2014-11-10 Thread buring
Hi
Recently i want to save a big RDD[(k,v)] in form of index and data ,I
deceide to use hadoop mapFile. I tried some examples like this
:https://gist.github.com/airawat/6538748  
I runs the code well and generate a index and data file. I can use 
command
hadoop fs -text /spark/out2/mapFile/data to open the file .But when I run
command :hadoop fs -text /spark/out2/mapFile/index ,I can't see the index
content .there are only some informations in console :
14/11/10 16:11:04 INFO zlib.ZlibFactory: Successfully loaded  
initialized
native-zlib library
14/11/10 16:11:04 INFO compress.CodecPool: Got brand-new decompressor
[.deflate]
14/11/10 16:11:04 INFO compress.CodecPool: Got brand-new decompressor
[.deflate]
14/11/10 16:11:04 INFO compress.CodecPool: Got brand-new decompressor
[.deflate]
14/11/10 16:11:04 INFO compress.CodecPool: Got brand-new decompressor
[.deflate]

and commond :hadoop fs -ls /spark/out2/mapFile/  shows follows
-rw-r--r--   3 spark hdfs  24002 2014-11-10 15:19
/spark/out2/mapFile/data
-rw-r--r--   3 spark hdfs136 2014-11-10 15:19
/spark/out2/mapFile/index

I think INFO compress.CodecPool: Got brand-new decompressor [.deflate]
should't prohibit show the data in index. It'e really confused me.
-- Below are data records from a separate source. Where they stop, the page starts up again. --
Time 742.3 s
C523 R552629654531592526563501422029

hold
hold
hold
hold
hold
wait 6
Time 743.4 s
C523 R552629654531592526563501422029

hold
My code
was as follows:
def try_Map_File(writePath:String) = { 
val uri = writePath+/mapFile
val data=Array(
  One, two, buckle my shoe,Three, four, shut the door,Five, 
six,
pick up sticks,
  Seven, eight, lay them straight,Nine, ten, a big fat hen)

val con = new SparkConf()
   
con.set(spark.io.compression.codec,org.apache.spark.io.LZ4CompressionCodec)
val sc= new SparkContext(con)

val conf = sc.hadoopConfiguration
val fs = FileSystem.get(URI.create(uri),conf)
val key = new IntWritable()
val value = new Text()
var writer:MapFile.Writer = null
try{
  val writer = new Writer(conf,fs,uri,key.getClass,value.getClass)
  writer.setIndexInterval(64)
  for(i- Range(0,512)){
key.set(i+1)
value.set(data(i%data.length))
writer.append(key,value)
  }
}finally {
  IOUtils.closeStream(writer)
}
}
can anyone give me some idea or other method to instead mapFile?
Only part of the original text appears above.